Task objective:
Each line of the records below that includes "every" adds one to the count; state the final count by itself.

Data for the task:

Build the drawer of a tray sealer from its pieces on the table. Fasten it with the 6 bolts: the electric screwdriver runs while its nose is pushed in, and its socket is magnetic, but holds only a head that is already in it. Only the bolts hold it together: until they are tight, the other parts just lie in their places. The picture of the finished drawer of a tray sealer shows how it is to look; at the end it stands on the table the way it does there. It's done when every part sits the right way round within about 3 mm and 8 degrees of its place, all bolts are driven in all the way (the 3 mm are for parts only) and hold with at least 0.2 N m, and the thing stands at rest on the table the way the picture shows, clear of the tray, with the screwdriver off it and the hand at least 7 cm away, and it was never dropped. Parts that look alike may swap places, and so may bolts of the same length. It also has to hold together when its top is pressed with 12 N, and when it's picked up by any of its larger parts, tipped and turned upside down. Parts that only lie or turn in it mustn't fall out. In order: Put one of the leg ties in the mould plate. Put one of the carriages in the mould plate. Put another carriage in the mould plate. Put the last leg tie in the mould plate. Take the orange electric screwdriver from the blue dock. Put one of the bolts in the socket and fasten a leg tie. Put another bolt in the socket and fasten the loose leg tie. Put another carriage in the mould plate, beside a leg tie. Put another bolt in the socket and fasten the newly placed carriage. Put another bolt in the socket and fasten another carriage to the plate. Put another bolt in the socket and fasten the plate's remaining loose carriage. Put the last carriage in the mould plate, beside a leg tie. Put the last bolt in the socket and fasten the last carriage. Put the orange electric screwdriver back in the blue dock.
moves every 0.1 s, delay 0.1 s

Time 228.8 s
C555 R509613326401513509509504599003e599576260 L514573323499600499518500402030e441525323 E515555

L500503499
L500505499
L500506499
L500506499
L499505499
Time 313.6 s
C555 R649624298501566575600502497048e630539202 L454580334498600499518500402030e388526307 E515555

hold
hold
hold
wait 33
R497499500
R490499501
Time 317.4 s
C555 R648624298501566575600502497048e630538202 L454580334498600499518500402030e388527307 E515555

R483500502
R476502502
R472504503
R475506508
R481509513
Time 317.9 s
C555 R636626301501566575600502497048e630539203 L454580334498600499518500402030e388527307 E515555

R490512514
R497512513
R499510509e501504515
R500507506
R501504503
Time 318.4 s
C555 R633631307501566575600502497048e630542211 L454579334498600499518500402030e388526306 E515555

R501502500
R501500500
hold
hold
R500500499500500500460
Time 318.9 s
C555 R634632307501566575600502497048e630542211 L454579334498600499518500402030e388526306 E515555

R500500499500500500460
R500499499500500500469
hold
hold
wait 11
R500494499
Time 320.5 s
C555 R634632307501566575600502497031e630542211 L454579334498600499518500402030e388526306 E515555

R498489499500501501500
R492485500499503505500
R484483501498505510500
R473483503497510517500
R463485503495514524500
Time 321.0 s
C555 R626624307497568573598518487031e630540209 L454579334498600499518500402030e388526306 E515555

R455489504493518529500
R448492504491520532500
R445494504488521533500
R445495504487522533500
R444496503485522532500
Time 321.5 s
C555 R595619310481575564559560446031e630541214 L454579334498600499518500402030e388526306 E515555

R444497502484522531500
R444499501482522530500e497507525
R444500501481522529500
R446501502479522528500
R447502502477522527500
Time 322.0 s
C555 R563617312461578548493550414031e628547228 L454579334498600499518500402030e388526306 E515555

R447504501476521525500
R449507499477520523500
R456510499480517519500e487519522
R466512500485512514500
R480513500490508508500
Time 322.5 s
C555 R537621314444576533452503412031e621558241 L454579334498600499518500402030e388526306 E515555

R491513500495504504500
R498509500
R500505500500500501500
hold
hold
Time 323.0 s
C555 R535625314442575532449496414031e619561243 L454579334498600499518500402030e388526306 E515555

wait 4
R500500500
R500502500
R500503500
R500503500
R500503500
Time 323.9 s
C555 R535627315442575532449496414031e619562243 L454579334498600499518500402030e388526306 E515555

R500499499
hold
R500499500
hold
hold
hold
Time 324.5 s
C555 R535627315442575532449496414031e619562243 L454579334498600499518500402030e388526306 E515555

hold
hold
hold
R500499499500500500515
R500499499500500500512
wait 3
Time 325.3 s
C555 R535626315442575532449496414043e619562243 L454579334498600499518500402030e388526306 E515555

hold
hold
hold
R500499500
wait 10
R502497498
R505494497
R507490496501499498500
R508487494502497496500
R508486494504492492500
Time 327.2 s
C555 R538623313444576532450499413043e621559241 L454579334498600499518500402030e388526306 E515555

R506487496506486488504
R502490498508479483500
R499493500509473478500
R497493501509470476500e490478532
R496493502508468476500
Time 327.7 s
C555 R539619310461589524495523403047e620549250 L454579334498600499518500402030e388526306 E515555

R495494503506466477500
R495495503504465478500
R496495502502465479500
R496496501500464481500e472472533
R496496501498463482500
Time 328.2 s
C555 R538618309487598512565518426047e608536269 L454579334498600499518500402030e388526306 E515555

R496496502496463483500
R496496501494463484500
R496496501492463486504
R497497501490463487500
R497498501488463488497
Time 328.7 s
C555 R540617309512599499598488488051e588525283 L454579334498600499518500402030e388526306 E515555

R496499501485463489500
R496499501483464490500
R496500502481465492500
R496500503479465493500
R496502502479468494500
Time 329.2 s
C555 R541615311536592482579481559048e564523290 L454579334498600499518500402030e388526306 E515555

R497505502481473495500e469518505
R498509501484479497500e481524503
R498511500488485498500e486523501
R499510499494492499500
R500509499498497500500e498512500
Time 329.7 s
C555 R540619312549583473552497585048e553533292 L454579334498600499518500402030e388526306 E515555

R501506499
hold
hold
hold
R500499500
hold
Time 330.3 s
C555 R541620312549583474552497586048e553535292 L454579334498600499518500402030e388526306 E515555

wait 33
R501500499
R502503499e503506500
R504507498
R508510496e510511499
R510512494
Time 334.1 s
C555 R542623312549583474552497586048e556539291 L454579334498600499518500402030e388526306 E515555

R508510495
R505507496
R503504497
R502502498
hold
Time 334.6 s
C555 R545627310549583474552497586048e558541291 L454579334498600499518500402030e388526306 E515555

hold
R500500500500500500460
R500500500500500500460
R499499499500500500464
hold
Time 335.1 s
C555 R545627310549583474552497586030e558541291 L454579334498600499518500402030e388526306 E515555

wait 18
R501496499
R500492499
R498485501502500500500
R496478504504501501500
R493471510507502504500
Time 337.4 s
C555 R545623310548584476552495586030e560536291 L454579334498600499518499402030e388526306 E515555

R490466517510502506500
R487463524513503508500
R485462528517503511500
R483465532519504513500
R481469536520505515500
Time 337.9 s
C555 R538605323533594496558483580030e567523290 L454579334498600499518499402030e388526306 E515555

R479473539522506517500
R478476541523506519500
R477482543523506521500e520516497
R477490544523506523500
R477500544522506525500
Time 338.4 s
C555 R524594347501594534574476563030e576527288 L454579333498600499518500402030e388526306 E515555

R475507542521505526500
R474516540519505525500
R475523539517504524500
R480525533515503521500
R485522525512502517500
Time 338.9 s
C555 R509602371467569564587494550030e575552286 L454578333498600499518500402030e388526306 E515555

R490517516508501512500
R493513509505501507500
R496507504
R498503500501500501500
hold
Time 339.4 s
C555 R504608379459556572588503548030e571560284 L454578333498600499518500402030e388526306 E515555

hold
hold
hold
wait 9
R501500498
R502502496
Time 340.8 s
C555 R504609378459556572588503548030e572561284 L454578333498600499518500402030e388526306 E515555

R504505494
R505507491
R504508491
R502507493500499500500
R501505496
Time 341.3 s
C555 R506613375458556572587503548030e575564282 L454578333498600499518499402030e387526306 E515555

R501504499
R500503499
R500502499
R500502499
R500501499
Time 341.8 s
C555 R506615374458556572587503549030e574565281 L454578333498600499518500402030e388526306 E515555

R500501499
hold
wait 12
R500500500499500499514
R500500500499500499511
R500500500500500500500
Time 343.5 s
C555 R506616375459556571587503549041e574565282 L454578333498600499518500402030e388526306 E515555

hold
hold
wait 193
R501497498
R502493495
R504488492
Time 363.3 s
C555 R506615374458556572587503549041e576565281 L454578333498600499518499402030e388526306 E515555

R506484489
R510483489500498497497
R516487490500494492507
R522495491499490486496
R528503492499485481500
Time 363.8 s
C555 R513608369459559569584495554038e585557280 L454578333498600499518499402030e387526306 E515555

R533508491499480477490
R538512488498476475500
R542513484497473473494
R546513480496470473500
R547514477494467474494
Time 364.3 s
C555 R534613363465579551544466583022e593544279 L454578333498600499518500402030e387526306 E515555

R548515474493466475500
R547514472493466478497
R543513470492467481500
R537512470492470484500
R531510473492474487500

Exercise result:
2